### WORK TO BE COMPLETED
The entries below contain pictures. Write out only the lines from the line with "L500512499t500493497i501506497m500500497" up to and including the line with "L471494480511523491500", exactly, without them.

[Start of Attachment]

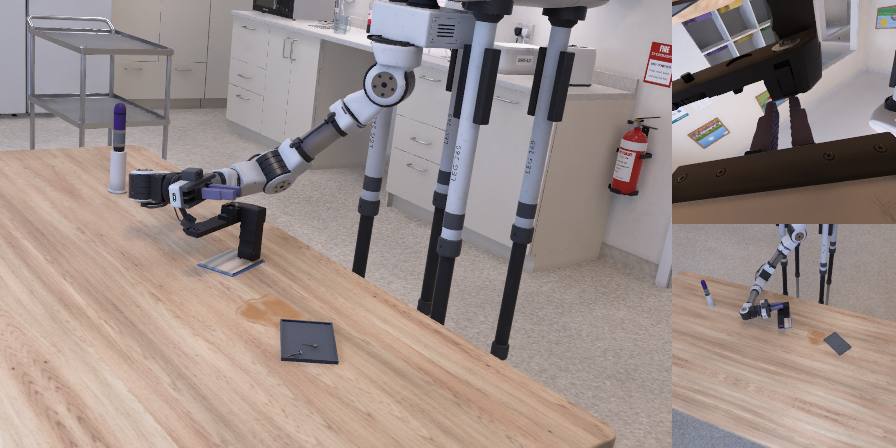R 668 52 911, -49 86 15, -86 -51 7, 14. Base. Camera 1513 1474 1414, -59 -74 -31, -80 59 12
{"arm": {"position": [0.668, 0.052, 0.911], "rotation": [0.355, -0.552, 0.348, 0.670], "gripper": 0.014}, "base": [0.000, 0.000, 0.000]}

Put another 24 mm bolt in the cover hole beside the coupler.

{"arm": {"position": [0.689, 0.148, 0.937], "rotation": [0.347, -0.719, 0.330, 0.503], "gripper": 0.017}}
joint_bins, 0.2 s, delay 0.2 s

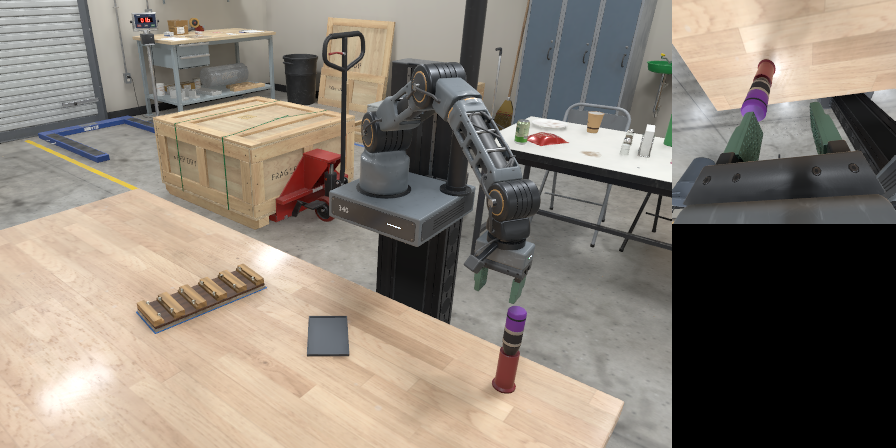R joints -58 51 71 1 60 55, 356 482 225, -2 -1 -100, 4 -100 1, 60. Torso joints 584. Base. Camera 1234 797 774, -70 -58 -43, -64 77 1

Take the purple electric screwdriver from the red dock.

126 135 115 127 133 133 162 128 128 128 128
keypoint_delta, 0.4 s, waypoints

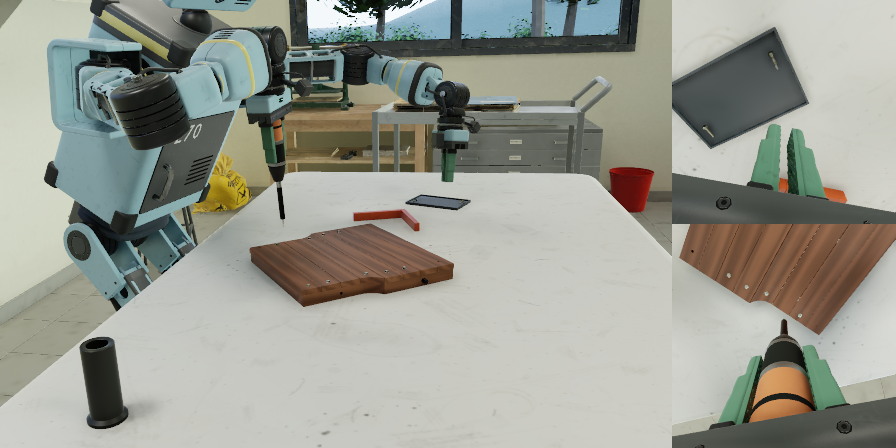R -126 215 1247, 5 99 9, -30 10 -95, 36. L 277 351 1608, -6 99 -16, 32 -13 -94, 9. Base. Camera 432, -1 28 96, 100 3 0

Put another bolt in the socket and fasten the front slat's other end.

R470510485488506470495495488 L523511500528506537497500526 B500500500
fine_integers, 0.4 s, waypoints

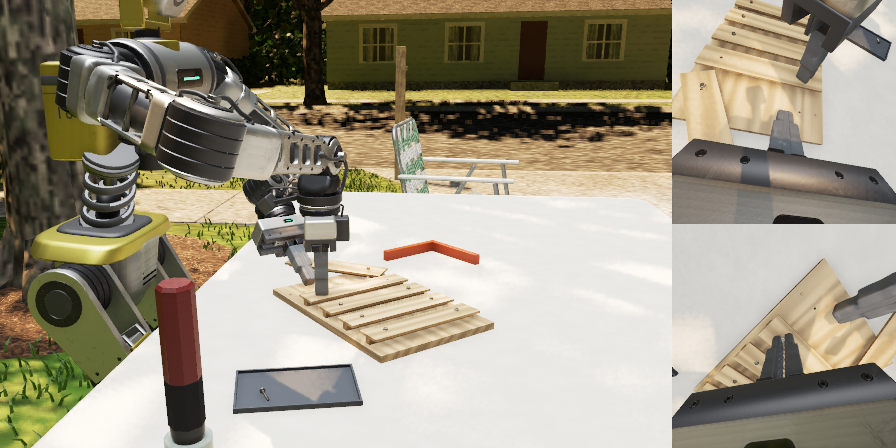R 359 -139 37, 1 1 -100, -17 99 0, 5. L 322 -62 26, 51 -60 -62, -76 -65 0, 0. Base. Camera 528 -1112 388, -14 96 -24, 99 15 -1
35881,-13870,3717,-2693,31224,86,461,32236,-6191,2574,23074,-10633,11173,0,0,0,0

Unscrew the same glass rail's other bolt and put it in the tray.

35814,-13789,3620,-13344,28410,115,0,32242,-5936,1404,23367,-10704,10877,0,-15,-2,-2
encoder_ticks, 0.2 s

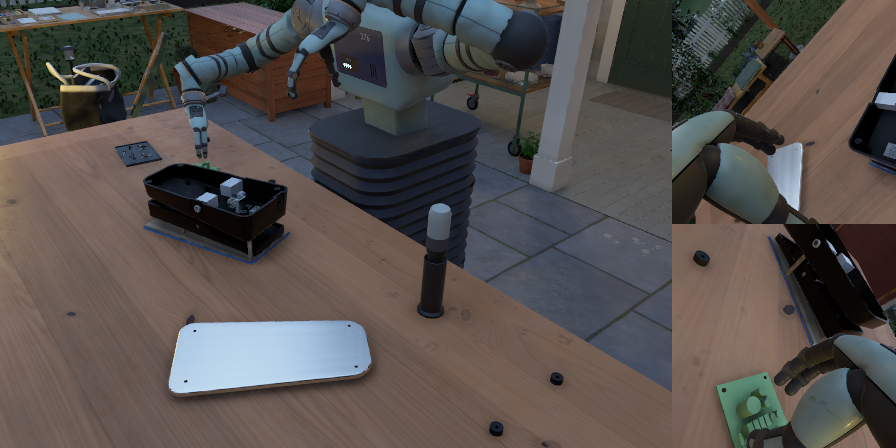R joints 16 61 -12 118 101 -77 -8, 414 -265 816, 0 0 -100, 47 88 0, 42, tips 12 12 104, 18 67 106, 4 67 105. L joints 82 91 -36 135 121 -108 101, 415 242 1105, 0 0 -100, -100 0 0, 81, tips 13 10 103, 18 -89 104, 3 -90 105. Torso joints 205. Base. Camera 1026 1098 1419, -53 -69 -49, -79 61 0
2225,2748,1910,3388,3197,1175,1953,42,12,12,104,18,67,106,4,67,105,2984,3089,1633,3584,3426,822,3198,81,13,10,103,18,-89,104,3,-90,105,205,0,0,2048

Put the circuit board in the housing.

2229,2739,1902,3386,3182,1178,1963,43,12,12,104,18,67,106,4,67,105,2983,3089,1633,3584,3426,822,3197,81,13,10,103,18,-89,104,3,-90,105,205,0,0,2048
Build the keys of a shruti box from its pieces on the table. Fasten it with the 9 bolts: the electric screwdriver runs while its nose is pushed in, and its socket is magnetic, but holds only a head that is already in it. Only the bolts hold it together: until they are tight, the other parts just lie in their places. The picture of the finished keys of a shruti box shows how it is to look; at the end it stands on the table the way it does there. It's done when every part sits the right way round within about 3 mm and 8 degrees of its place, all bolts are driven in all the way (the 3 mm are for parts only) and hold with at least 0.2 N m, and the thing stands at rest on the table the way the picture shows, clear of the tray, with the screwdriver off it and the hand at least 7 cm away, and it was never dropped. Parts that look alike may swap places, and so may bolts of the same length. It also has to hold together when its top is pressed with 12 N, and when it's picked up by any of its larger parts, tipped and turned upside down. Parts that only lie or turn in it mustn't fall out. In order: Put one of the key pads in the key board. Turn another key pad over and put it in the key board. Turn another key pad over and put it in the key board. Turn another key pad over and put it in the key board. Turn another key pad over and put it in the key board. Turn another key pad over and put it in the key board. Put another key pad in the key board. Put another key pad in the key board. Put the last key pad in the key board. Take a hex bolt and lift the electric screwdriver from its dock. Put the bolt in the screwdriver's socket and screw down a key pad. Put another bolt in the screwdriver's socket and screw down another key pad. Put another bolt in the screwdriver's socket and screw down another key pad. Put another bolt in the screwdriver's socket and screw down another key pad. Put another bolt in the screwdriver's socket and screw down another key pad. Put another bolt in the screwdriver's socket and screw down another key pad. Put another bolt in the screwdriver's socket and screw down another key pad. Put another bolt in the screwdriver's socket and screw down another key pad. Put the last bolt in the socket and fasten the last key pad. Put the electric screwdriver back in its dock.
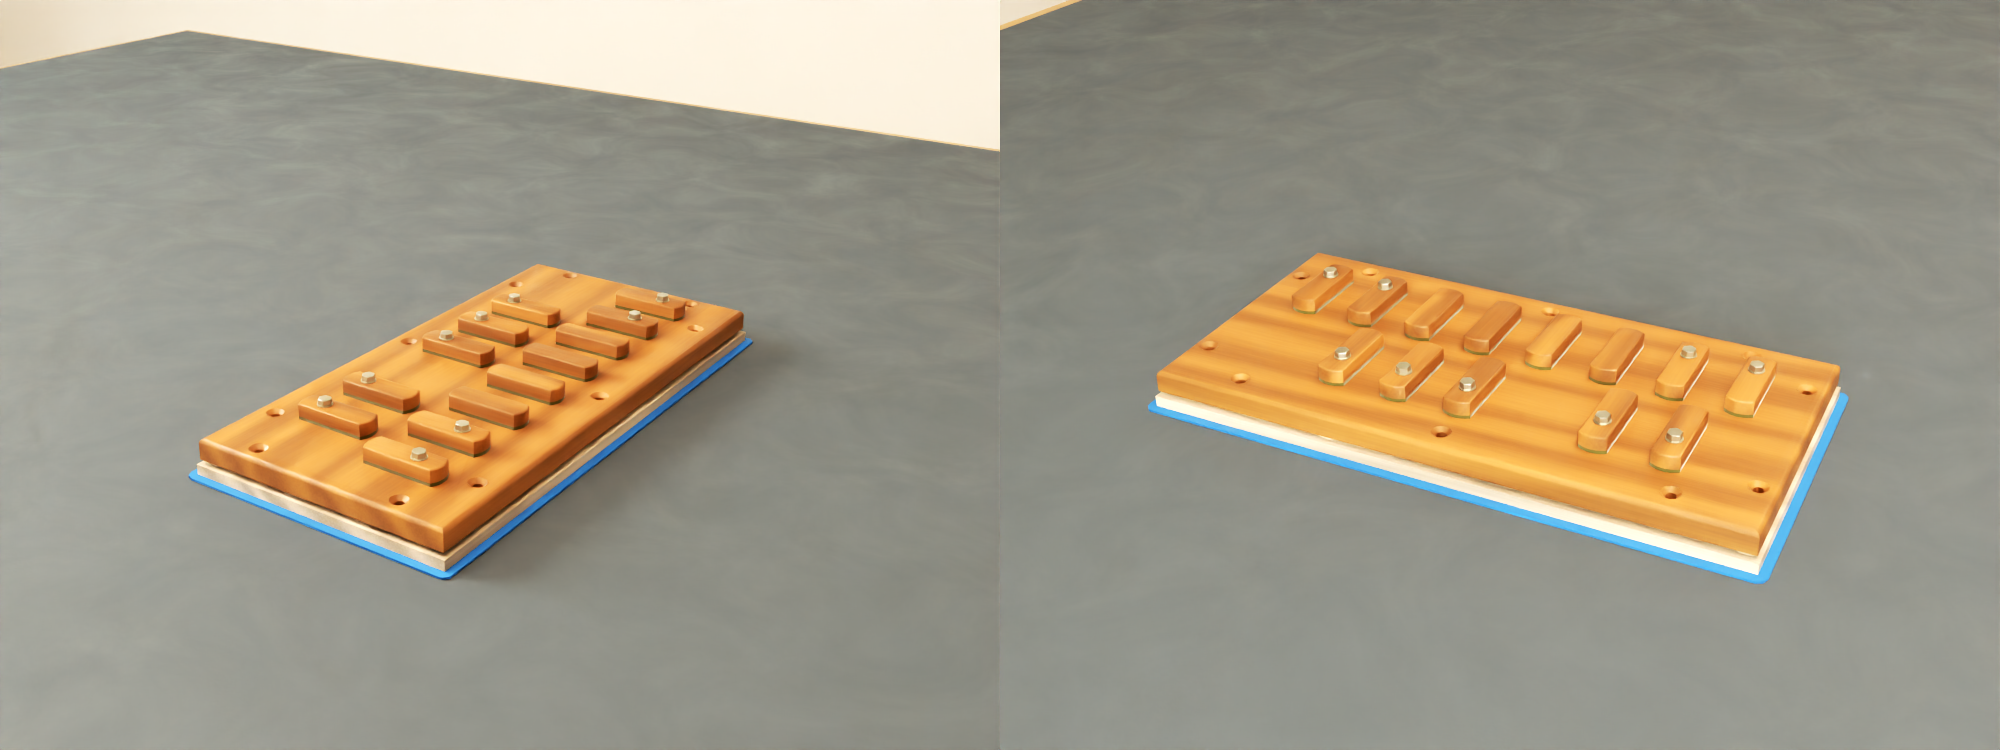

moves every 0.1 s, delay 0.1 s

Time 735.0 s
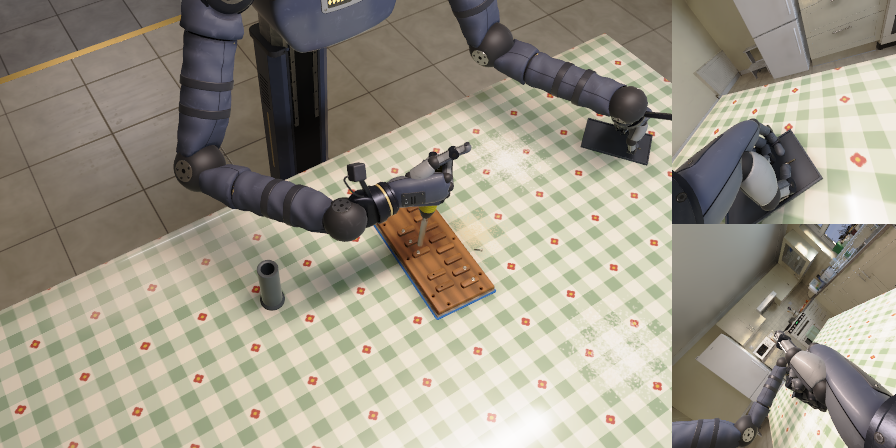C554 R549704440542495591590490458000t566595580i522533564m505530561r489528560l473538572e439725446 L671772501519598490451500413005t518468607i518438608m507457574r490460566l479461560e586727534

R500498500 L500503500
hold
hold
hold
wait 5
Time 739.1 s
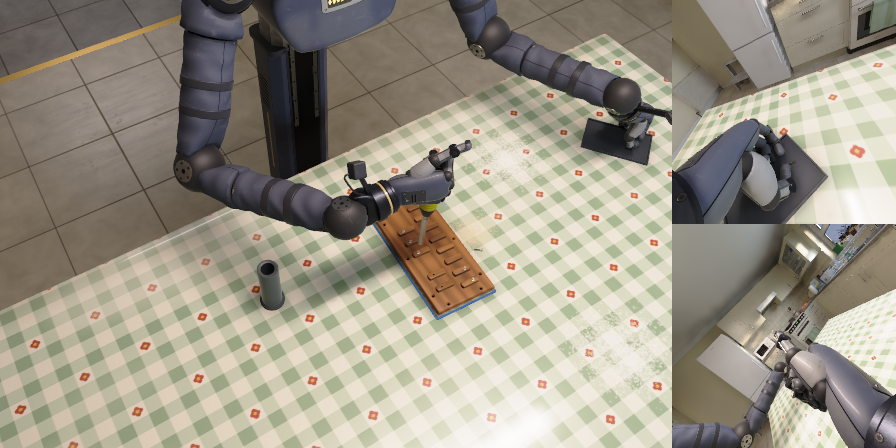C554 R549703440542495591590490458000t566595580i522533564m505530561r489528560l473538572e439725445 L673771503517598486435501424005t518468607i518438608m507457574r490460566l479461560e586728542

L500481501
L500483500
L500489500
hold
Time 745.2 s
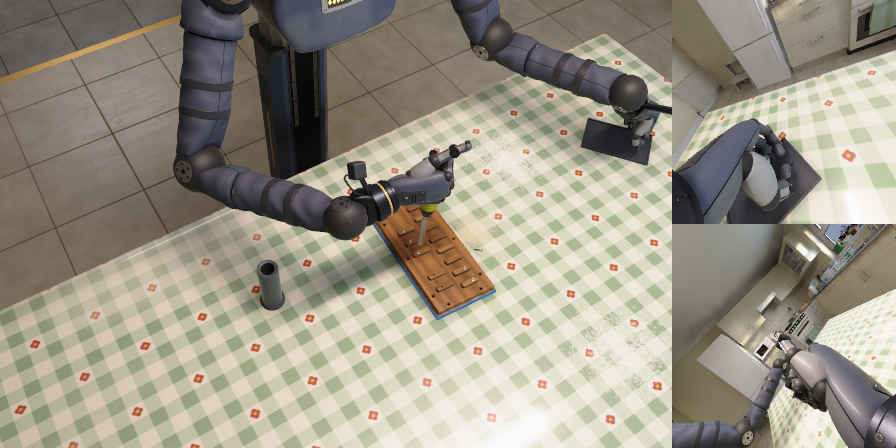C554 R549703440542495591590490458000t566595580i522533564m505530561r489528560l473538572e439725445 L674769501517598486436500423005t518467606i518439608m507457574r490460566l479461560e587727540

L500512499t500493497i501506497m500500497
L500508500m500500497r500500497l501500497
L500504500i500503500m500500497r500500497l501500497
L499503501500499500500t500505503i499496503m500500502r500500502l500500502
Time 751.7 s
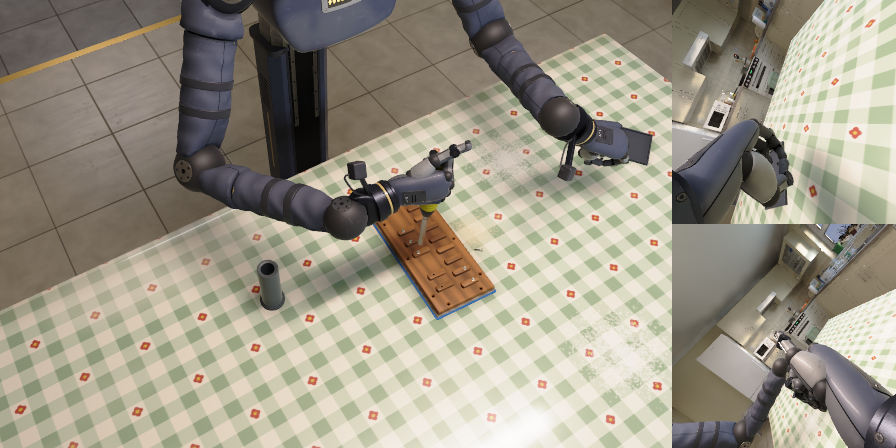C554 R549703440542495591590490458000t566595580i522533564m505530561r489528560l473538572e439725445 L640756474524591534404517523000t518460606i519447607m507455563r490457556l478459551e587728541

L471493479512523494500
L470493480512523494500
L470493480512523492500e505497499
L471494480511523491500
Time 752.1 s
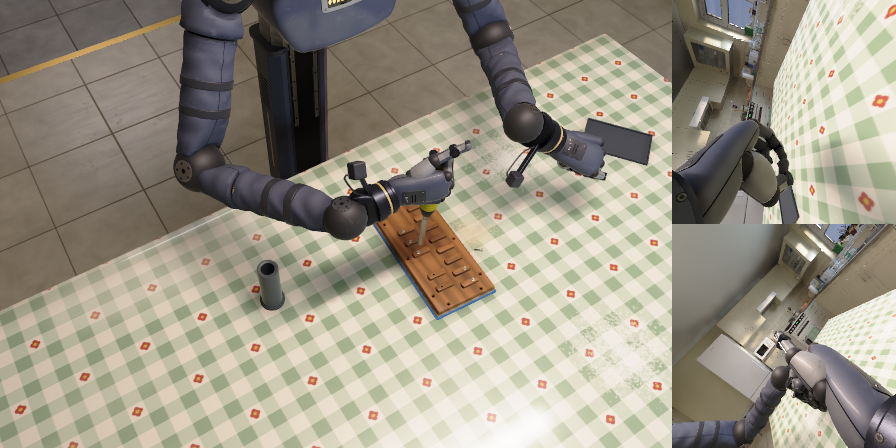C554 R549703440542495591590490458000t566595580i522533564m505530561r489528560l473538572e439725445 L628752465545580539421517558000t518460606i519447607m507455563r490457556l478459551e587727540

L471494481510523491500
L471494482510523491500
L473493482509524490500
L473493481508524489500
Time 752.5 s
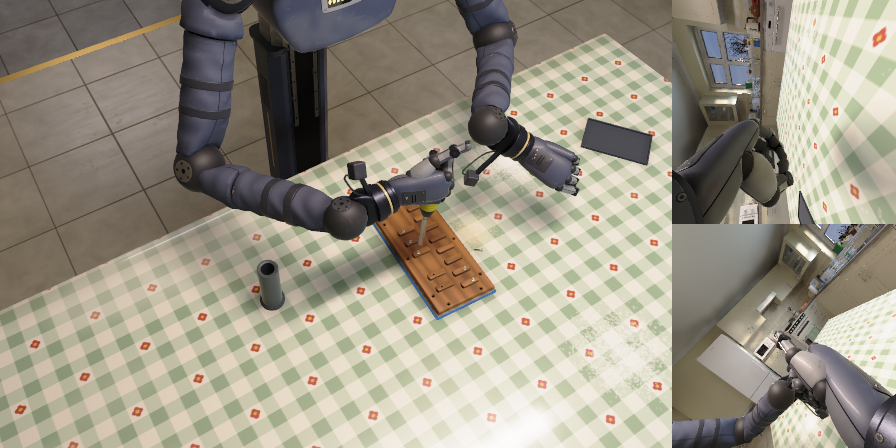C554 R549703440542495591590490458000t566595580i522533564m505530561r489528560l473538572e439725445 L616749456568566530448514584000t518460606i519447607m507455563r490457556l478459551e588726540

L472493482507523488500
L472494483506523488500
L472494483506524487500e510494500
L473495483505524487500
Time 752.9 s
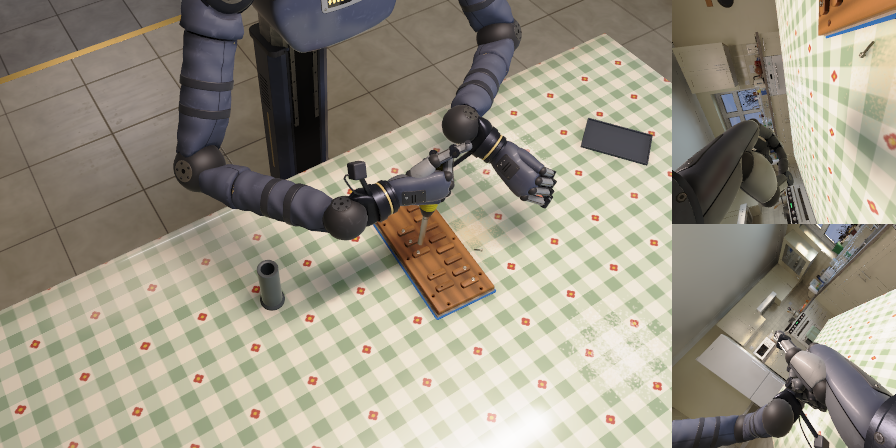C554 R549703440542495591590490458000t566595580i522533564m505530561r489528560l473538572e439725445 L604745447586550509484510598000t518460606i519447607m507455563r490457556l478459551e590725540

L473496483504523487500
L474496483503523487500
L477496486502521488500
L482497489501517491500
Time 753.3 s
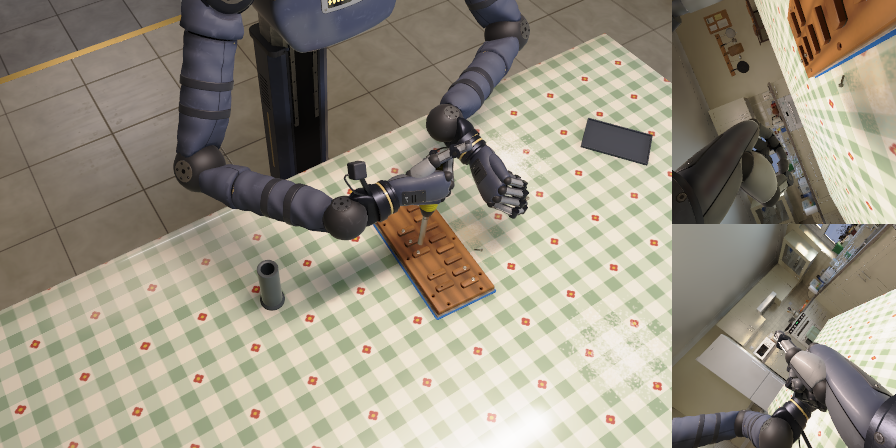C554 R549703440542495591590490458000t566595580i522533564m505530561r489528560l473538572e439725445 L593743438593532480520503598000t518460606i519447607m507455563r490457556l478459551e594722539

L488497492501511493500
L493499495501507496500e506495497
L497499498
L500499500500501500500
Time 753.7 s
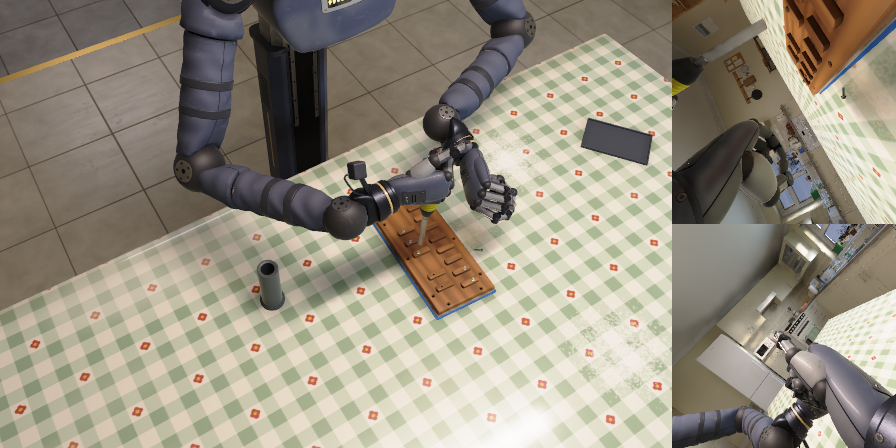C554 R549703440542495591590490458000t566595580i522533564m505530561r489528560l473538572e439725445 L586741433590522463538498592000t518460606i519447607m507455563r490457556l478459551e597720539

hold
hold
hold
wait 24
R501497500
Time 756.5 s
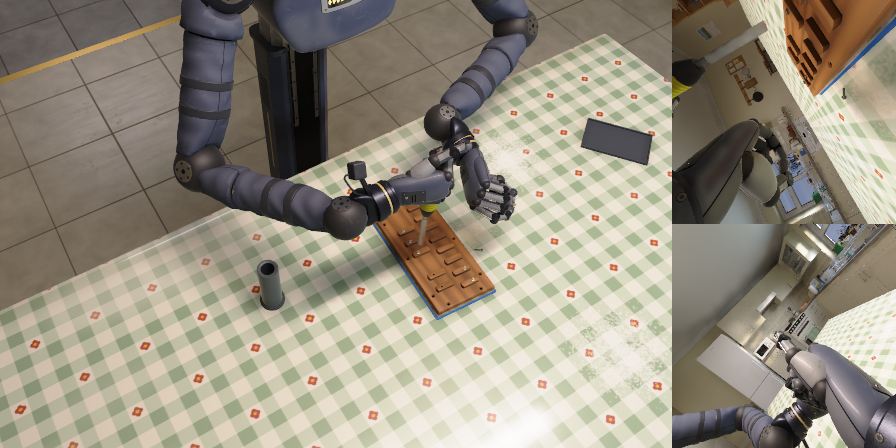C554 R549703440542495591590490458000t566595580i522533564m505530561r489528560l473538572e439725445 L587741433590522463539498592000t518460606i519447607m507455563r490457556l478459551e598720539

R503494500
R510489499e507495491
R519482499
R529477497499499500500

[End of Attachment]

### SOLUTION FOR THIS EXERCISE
L500512499t500493497i501506497m500500497
L500508500m500500497r500500497l501500497
L500504500i500503500m500500497r500500497l501500497
L499503501500499500500t500505503i499496503m500500502r500500502l500500502
Time 751.7 s
C554 R549703440542495591590490458000t566595580i522533564m505530561r489528560l473538572e439725445 L640756474524591534404517523000t518460606i519447607m507455563r490457556l478459551e587728541

L471493479512523494500
L470493480512523494500
L470493480512523492500e505497499
L471494480511523491500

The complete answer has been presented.